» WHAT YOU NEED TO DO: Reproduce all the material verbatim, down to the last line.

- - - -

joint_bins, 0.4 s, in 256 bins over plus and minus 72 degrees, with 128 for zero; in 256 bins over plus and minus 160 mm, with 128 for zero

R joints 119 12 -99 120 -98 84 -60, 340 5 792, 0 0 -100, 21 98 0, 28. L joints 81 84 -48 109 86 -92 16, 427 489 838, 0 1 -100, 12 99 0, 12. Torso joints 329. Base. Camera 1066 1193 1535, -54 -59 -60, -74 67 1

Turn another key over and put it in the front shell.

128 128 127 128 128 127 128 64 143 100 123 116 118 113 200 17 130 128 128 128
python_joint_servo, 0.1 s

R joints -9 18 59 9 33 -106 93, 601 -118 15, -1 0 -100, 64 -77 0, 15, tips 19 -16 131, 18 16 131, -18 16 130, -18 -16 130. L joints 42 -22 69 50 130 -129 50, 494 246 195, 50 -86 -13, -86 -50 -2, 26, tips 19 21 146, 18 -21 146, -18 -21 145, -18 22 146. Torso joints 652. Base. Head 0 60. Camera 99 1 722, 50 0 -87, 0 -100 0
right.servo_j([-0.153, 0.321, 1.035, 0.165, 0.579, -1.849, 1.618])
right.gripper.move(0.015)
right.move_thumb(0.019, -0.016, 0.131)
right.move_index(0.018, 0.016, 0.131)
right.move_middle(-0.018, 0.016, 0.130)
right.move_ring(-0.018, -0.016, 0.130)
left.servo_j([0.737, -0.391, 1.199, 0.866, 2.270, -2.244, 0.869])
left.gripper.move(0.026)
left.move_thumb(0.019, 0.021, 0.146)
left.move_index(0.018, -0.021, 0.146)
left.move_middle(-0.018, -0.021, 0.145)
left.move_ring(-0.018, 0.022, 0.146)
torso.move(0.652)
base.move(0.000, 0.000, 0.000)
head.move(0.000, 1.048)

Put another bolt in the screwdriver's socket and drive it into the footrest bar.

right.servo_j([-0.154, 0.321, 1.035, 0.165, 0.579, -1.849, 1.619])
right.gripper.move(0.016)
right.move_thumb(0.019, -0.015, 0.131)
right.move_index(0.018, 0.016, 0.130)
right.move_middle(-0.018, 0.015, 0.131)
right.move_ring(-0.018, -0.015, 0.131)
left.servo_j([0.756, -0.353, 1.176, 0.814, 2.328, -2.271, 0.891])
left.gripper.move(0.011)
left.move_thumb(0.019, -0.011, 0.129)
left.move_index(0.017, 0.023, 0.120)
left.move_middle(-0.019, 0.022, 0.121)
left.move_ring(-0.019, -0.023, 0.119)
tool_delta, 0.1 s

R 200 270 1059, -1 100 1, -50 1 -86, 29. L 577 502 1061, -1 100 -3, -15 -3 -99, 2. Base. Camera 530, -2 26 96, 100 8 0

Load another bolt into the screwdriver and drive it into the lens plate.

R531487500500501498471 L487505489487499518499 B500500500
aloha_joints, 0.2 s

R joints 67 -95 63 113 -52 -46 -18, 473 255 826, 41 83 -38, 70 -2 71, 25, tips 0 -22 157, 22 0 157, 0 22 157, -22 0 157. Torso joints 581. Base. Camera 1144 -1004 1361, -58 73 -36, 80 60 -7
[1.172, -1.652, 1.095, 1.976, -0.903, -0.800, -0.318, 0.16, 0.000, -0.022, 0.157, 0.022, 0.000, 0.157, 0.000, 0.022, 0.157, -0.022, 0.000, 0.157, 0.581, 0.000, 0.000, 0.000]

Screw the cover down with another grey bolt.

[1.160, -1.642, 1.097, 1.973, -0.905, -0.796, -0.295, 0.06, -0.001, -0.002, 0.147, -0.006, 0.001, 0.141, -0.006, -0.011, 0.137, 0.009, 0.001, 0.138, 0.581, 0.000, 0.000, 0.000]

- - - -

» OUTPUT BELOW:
joint_bins, 0.4 s, in 256 bins over plus and minus 72 degrees, with 128 for zero; in 256 bins over plus and minus 160 mm, with 128 for zero

R joints 119 12 -99 120 -98 84 -60, 340 5 792, 0 0 -100, 21 98 0, 28. L joints 81 84 -48 109 86 -92 16, 427 489 838, 0 1 -100, 12 99 0, 12. Torso joints 329. Base. Camera 1066 1193 1535, -54 -59 -60, -74 67 1

Turn another key over and put it in the front shell.

128 128 127 128 128 127 128 64 143 100 123 116 118 113 200 17 130 128 128 128
python_joint_servo, 0.1 s

R joints -9 18 59 9 33 -106 93, 601 -118 15, -1 0 -100, 64 -77 0, 15, tips 19 -16 131, 18 16 131, -18 16 130, -18 -16 130. L joints 42 -22 69 50 130 -129 50, 494 246 195, 50 -86 -13, -86 -50 -2, 26, tips 19 21 146, 18 -21 146, -18 -21 145, -18 22 146. Torso joints 652. Base. Head 0 60. Camera 99 1 722, 50 0 -87, 0 -100 0
right.servo_j([-0.153, 0.321, 1.035, 0.165, 0.579, -1.849, 1.618])
right.gripper.move(0.015)
right.move_thumb(0.019, -0.016, 0.131)
right.move_index(0.018, 0.016, 0.131)
right.move_middle(-0.018, 0.016, 0.130)
right.move_ring(-0.018, -0.016, 0.130)
left.servo_j([0.737, -0.391, 1.199, 0.866, 2.270, -2.244, 0.869])
left.gripper.move(0.026)
left.move_thumb(0.019, 0.021, 0.146)
left.move_index(0.018, -0.021, 0.146)
left.move_middle(-0.018, -0.021, 0.145)
left.move_ring(-0.018, 0.022, 0.146)
torso.move(0.652)
base.move(0.000, 0.000, 0.000)
head.move(0.000, 1.048)

Put another bolt in the screwdriver's socket and drive it into the footrest bar.

right.servo_j([-0.154, 0.321, 1.035, 0.165, 0.579, -1.849, 1.619])
right.gripper.move(0.016)
right.move_thumb(0.019, -0.015, 0.131)
right.move_index(0.018, 0.016, 0.130)
right.move_middle(-0.018, 0.015, 0.131)
right.move_ring(-0.018, -0.015, 0.131)
left.servo_j([0.756, -0.353, 1.176, 0.814, 2.328, -2.271, 0.891])
left.gripper.move(0.011)
left.move_thumb(0.019, -0.011, 0.129)
left.move_index(0.017, 0.023, 0.120)
left.move_middle(-0.019, 0.022, 0.121)
left.move_ring(-0.019, -0.023, 0.119)
tool_delta, 0.1 s

R 200 270 1059, -1 100 1, -50 1 -86, 29. L 577 502 1061, -1 100 -3, -15 -3 -99, 2. Base. Camera 530, -2 26 96, 100 8 0

Load another bolt into the screwdriver and drive it into the lens plate.

R531487500500501498471 L487505489487499518499 B500500500
aloha_joints, 0.2 s

R joints 67 -95 63 113 -52 -46 -18, 473 255 826, 41 83 -38, 70 -2 71, 25, tips 0 -22 157, 22 0 157, 0 22 157, -22 0 157. Torso joints 581. Base. Camera 1144 -1004 1361, -58 73 -36, 80 60 -7
[1.172, -1.652, 1.095, 1.976, -0.903, -0.800, -0.318, 0.16, 0.000, -0.022, 0.157, 0.022, 0.000, 0.157, 0.000, 0.022, 0.157, -0.022, 0.000, 0.157, 0.581, 0.000, 0.000, 0.000]

Screw the cover down with another grey bolt.

[1.160, -1.642, 1.097, 1.973, -0.905, -0.796, -0.295, 0.06, -0.001, -0.002, 0.147, -0.006, 0.001, 0.141, -0.006, -0.011, 0.137, 0.009, 0.001, 0.138, 0.581, 0.000, 0.000, 0.000]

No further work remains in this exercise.